Consolidate object spaces from a calibration result, visualizing the result

metrical consolidate-object-spaces \
--output-path consolidated.json \
--render \
results.json

conslidated object space

Use the consolidated object space in a subsequent calibration

After creating a consolidated object space, you can use it in your calibration:

metrical calibrate \
--output-json final_results.json \
$DATA $PLEX consolidated.json

Force overwrite of an existing consolidated object space file

metrical consolidate-object-spaces \
--overwrite-consolidated-objects \
--output-path consolidated.json \
results.json

Arguments

[OBJECT_SPACE_OR_RESULTS_PATH]

A path pointing to a description of the object space or a MetriCal results JSON file. For this command to work effectively, the input file should contain object relative extrinsics that relate multiple object spaces together.

Options

Universal Options

As with every command, all universal options are supported (though not all may be used).
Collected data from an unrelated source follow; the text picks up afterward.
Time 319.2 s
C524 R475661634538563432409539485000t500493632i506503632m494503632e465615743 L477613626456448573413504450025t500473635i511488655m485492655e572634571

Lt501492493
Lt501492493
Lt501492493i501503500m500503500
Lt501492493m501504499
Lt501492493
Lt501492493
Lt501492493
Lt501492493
-o, --consolidated-object-space-path [CONSOLIDATED_OBJECT_SPACE_PATH]

Default: consolidated_objects.json

The output path to save the consolidated object space, in JSON format. If a directory is provided, the file will be created as "consolidated_objects.json" within that directory.

-y, --overwrite-consolidated-objects

Default: false

Overwrite an existing consolidated object space file if it exists at the specified location. If this flag is not set and the output file already exists, the operation will fail with an error.

-r, --render

Default: false

Render the consolidated object space in Rerun

--render-socket

The web socket address on which Rerun is listening. This should be an IP address and port number separated by a colon, e.g. --render-socket="127.0.0.1:3030". By default, Rerun will listen on socket host.docker.internal:9876. If running locally (not via Docker), Rerun's default port is 127.0.0.1:9876 When running Rerun from its CLI, the IP would correspond to its --bind option and the port would correspond to its --port option.